If you disable auto clean, cleaning is essentially not happening. But archival assumes that cleaning is enabled and makes progress. And it will result in dangling data files where timeline files are archived, but data files are left dangling since the cleaner could not run.

If you wish to run cleaner as a separate process, can you disable archival as well w/ regular writer. I have filed a tracking jira here https://issues.apache.org/jira/browse/HUDI-5054

nsivabalan commented 1 year ago

and yes, if you using a diff process to do compaction and cleaning, you need to configure lock provider for sure. If not, you might end up with exceptions.
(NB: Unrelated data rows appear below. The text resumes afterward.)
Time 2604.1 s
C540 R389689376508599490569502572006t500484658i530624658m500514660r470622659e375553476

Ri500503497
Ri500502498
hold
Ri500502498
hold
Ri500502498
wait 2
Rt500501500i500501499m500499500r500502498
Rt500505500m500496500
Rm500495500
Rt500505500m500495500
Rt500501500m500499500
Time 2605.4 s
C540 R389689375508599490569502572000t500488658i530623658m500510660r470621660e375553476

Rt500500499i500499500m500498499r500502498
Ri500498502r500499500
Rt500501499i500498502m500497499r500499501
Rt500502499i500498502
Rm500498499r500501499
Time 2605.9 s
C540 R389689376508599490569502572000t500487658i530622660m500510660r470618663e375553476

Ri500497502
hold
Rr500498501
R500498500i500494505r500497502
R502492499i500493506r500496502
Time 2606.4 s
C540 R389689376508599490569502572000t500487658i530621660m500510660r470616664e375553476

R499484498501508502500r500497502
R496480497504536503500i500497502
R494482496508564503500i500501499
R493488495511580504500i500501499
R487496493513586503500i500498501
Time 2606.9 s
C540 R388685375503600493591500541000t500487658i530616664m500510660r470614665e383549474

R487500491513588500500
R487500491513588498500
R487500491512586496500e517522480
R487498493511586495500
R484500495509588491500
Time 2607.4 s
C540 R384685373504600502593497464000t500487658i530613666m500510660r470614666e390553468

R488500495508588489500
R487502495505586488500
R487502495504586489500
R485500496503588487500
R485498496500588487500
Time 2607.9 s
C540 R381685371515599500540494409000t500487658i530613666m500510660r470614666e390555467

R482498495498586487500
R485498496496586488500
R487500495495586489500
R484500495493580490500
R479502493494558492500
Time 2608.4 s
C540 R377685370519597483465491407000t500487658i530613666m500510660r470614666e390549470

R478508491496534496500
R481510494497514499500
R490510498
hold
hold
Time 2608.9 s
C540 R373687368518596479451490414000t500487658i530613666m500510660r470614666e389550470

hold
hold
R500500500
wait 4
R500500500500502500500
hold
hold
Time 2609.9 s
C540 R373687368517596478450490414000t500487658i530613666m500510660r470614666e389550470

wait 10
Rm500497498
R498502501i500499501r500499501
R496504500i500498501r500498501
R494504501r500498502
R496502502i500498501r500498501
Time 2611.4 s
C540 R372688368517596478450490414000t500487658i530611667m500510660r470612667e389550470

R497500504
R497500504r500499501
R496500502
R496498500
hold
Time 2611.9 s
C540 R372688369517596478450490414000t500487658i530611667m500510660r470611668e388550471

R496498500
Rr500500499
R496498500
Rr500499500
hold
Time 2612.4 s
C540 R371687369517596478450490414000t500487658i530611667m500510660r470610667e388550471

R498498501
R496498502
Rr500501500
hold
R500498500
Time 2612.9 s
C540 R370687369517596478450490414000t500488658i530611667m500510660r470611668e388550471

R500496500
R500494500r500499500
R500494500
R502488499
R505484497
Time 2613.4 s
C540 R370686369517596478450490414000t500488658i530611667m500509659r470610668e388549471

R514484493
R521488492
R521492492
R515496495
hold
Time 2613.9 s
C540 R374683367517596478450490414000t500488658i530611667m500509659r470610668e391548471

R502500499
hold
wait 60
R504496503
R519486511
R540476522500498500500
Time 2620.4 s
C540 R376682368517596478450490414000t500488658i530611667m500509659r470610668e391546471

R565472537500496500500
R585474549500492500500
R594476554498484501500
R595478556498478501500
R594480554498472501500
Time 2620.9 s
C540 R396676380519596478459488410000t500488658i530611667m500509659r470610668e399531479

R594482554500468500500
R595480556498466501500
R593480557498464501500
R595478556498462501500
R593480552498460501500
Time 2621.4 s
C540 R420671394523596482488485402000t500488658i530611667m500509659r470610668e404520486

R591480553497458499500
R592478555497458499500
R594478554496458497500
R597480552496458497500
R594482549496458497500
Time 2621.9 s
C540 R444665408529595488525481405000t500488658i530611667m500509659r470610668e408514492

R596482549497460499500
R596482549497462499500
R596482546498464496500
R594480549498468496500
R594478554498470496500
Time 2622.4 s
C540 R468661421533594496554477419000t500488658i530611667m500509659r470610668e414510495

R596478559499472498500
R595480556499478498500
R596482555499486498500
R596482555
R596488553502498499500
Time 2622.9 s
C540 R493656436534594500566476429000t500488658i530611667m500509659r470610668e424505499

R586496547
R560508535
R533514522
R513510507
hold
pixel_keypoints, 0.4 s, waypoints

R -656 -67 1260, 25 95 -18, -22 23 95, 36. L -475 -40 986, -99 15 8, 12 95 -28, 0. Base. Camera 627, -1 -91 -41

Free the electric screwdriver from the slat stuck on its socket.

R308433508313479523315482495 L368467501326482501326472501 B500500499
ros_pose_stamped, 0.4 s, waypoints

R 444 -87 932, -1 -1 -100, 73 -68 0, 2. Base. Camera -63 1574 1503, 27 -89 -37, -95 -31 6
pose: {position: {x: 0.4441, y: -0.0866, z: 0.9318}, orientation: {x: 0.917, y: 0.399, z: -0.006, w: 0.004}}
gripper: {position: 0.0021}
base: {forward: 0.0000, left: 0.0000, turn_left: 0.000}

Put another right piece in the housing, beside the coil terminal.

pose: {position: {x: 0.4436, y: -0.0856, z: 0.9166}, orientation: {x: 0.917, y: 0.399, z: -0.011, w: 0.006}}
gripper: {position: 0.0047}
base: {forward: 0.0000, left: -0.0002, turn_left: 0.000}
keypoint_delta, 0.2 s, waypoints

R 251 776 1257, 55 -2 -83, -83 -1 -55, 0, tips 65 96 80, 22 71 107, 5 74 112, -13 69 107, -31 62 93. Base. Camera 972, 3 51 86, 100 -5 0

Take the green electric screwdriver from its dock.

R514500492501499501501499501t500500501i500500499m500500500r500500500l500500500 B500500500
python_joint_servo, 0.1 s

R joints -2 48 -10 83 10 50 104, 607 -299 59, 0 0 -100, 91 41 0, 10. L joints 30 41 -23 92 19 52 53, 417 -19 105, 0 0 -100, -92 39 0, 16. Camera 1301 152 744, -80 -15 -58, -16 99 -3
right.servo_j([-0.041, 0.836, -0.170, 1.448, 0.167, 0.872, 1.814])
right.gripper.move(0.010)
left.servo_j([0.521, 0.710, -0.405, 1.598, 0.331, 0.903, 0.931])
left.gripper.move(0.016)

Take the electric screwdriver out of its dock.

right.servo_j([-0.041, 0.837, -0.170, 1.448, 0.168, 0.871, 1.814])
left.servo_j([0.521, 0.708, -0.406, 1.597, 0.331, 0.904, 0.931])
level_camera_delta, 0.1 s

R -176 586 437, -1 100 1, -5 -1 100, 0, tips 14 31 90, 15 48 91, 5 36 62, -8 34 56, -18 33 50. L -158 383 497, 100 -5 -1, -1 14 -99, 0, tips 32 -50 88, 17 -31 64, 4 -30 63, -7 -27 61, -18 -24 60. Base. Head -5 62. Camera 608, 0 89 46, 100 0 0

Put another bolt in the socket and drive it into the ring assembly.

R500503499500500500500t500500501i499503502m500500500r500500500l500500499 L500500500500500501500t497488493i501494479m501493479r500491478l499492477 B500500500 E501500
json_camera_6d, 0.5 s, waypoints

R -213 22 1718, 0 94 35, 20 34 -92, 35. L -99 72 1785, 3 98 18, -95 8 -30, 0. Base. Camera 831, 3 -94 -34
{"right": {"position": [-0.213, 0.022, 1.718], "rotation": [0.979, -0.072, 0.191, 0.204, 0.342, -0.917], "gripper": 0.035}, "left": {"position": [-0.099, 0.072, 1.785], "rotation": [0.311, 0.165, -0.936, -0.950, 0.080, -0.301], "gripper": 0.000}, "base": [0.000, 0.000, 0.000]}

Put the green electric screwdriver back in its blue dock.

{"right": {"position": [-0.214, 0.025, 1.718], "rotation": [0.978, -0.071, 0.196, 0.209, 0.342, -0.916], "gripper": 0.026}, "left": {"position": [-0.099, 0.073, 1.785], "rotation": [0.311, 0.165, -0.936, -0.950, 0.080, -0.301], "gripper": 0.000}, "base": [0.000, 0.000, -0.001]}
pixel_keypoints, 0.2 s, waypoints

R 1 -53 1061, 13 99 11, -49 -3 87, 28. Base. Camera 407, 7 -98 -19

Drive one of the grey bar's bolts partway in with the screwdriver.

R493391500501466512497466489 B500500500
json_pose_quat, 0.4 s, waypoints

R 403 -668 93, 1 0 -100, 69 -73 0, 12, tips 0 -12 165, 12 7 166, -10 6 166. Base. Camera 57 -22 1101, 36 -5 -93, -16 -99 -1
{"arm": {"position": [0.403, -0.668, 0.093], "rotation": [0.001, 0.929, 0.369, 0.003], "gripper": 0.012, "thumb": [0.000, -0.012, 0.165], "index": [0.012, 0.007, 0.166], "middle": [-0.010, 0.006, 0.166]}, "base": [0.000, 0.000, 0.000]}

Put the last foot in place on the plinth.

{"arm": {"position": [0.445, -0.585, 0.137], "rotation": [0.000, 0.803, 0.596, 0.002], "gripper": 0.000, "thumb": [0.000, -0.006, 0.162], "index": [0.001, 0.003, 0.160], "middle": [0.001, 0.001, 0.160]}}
nsivabalan commented 1 year ago

Another suggestion is. if you feel having cleaner inline is causing some perf hit, you can relax cleaner to run only once in every N commits, using hoodie.clean.max.commits. What this config means is, even to attempt whether something needs to be cleaned, will happen once every N where hoodie.clean.max.commits=N.

Do not confuse this w/ hoodie.cleaner.commits.retained. Let say you se hoodie.cleaner.commits.retained = 10, but hoodie.clean.max.commits=2.

Every 2 commits, hudi cleaner will check if there are more than 10 commits in active timeline and clean the data files. IF you are ok to give some leeway, you can increase the value for hoodie.clean.max.commits to 5 or 10. So, only once every 5 commits even clean scheduling will be attempted.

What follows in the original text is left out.